Sabertooth: Dr Midnight

Sabertooth
Dr. Midnight
Delmark
2007-12-18

Every Saturday night at midnight, jazz lovers congregate at Chicago’s Green Mill for the regular jam of Chicago’s Sabertooth, a quartet composed of woodwind players Cameron Pfiffner and Pat Mallinger (they both play a variety of saxes and flutes), organist Pete Benson and drummer Ted Sirota. Late last June, the quartet laid one of these sessions to tape, capturing a surprisingly sunny, buoyant vibe in the wee-est hours of the morning. The disc starts with the rather martial opening to “Blues for C Piff”, whose piccolo and snare duet leads into a swinging, swaggering sax and organ vamp.

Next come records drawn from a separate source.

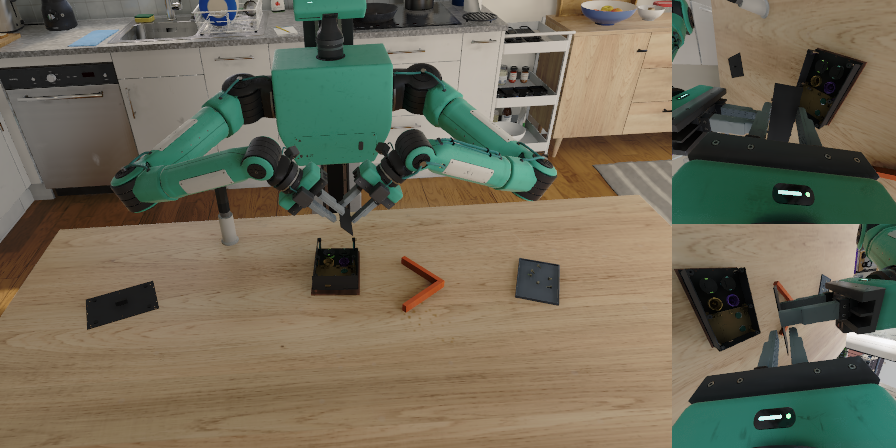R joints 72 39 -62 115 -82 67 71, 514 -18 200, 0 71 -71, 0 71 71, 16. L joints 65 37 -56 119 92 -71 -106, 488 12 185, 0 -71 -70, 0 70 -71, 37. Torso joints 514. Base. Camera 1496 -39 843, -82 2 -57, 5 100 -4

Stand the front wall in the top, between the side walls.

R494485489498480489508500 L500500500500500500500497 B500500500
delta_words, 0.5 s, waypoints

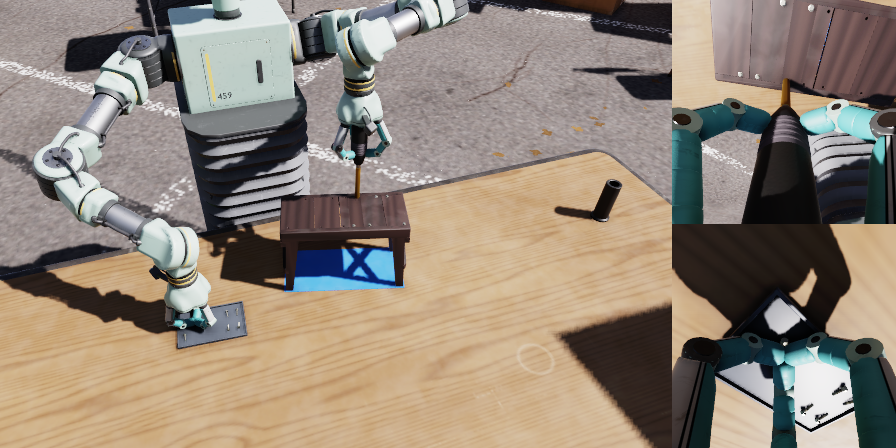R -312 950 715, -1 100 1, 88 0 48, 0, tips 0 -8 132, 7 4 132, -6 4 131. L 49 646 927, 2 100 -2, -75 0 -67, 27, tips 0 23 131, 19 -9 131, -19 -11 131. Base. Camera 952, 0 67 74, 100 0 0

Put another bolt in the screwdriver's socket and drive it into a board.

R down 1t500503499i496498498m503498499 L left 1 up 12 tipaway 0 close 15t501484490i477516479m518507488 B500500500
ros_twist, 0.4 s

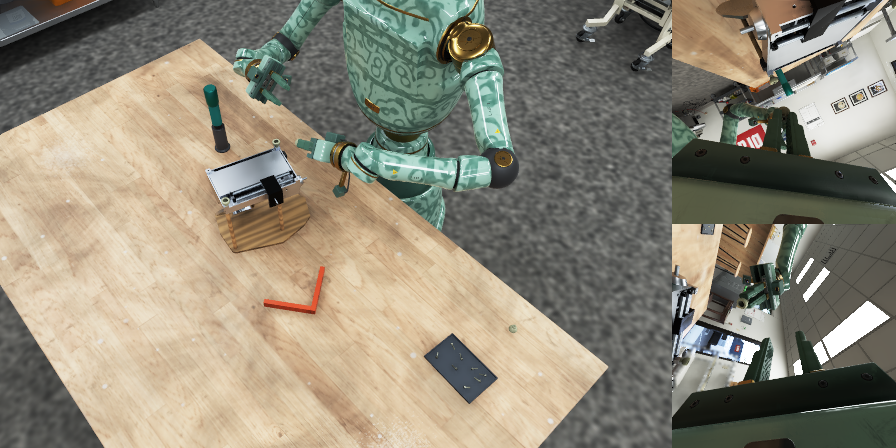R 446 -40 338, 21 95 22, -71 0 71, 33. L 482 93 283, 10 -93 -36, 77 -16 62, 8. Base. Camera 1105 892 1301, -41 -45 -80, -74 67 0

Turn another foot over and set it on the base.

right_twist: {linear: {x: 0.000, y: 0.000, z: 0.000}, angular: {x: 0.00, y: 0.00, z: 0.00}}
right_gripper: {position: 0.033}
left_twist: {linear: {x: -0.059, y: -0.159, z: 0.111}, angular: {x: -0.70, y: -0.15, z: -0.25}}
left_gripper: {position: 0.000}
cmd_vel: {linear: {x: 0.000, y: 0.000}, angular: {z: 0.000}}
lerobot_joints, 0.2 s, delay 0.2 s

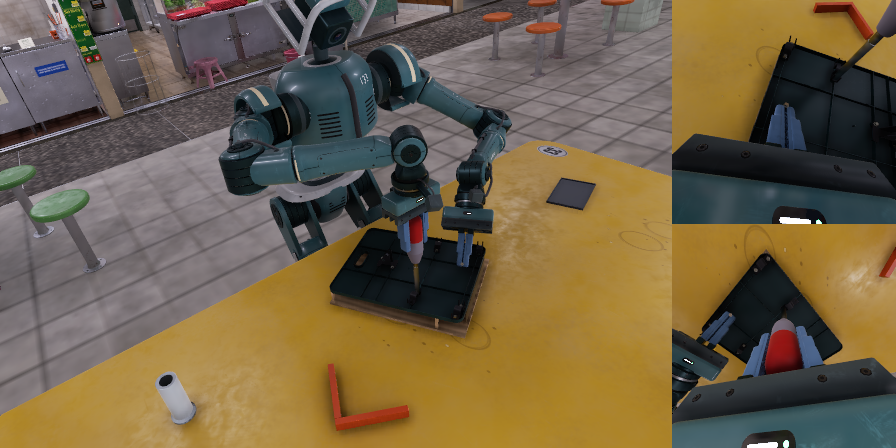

With two wind players — and no bass — the band tone is decidedly upper register, perhaps accounting for its light-hearted breezy vibe. Happy, but serious, the players bounce riffs and rhythms and motifs off of one another, always tethered to melody but not too tightly. One surprise comes in “Tetemetarri” where saxist Pat Mallinger switches to a Native American flute for an eerie, new age-y vibe, another when the band pulls an unlikely Grateful Dead cover “China Cat Sunflower” out of its massive repertoire. Another cover, “The Odd Couple” theme from the 1970s television show, splices abstract drum fills and free-ranging improvisations into the easy-going swing of a well-known melody. This is not the chin-stroking, paradigm shifting jazz of the avant-garde, but it’s challenging enough and fun enough to keep music fans wide awake for the graveyard shift.